Meine Chefin ist ja keine Rassistin, aber…
Weil ich, wie viele andere Studierende, mit der Coronapandemie meinen Nebenjob verloren habe, musste ich mich auf die Suche nach einem neuen machen. Anfang Juni hatte ich endlich Erfolg – allerdings wusste ich schon nach dem vierten Tag: hier bleibe ich nicht! An diesem Tag kam eine junge schwarze Frau zum Vorstellungsgespräch vorbei. Nachdem sie weg war, bekam ich ein Telefonat meiner Chefin mit einer meiner Kolleginnen mit.
Die Chefin meinte eiskalt, dass sie die junge Frau erst gar nicht zum Gespräch eingeladen hätte, wenn die ein Foto mitgeschickt hätte. Sie könne sie nicht einstellen, weil in ihrem Geschäft viele rassistische Kunden einkaufen würden. Würde eine schwarze Frau hinter der Theke stehen, dann würden die ja nicht mehr kommen! Unfassbar, ich war geschockt. Noch am Tag davor war ich auf der Black Lives Matter-Demo, gemeinsam mit 50.000 anderen. Ich war noch ganz geflasht von der großartigen Solidarität, die man dort gespürt hat; .

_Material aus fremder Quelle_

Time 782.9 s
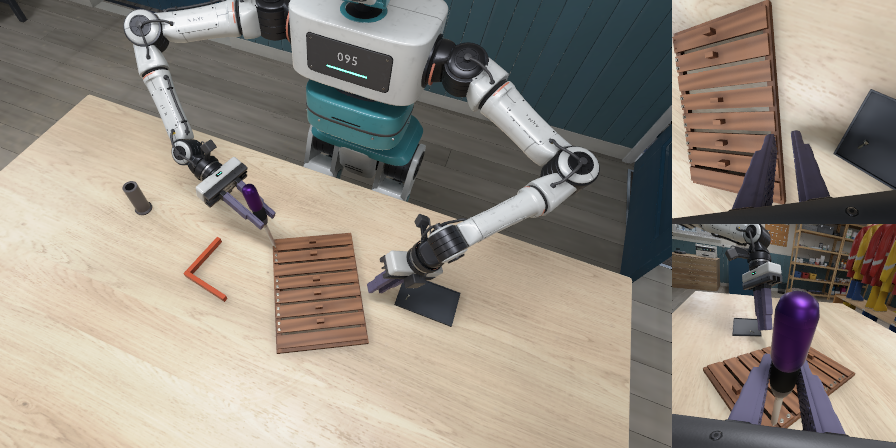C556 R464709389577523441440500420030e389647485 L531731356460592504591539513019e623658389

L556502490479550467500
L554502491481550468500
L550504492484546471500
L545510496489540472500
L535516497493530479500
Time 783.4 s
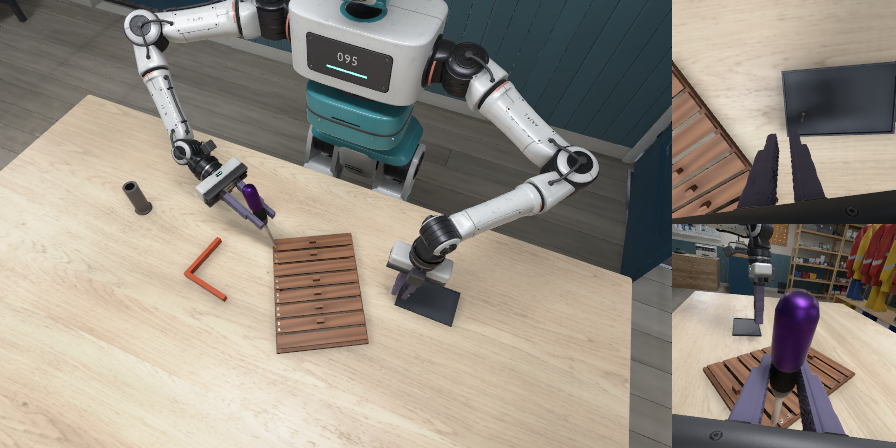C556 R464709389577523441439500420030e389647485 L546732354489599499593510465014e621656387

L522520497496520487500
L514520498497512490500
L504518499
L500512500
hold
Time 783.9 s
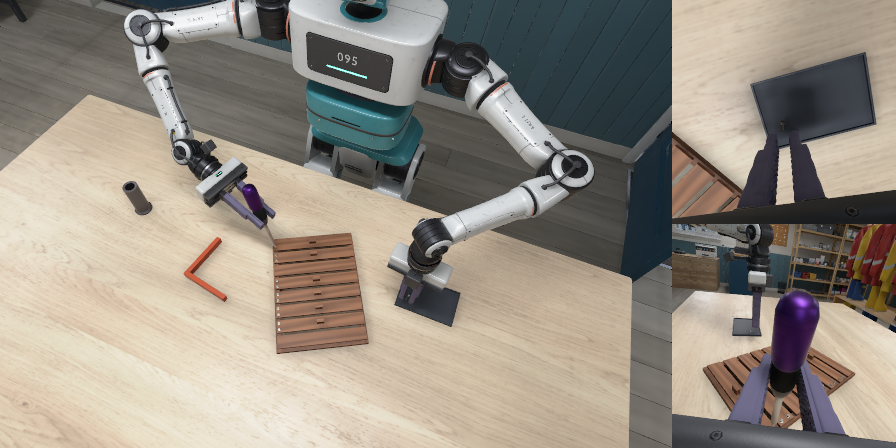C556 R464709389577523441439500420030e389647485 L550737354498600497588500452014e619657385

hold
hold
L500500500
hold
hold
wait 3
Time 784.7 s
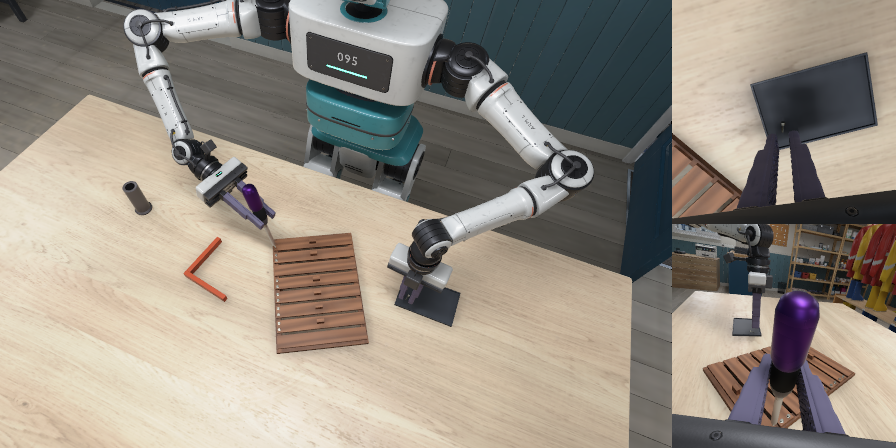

Umso wütender war ich, dass die Chefin auch noch so getan hat, als wolle sie die Frau schützen. Als könne sie ihr die mögliche Diskriminierung nicht antun. Die reinste Heuchelei! Sie stellt einfach ihre Profitinteressen über die Menschenwürde. Wenn sie sich wirklich um das Wohl ihrer Mitarbeiterinnen sorgen würde, dann würde sie sie gegen rassistische Diskriminierung verteidigen! Das zeigt, wie tief Rassismus in diesem System verankert ist, wenn jemand einfach offen sagen kann: wenn ich eine schwarze Frau einstelle, verliere ich Kunden. So verfestigt sich Rassismus. Ich habe gleich am nächsten Tag gekündigt. Für eine Rassistin arbeite ich nicht. Eine Rassistin bekämpfe ich.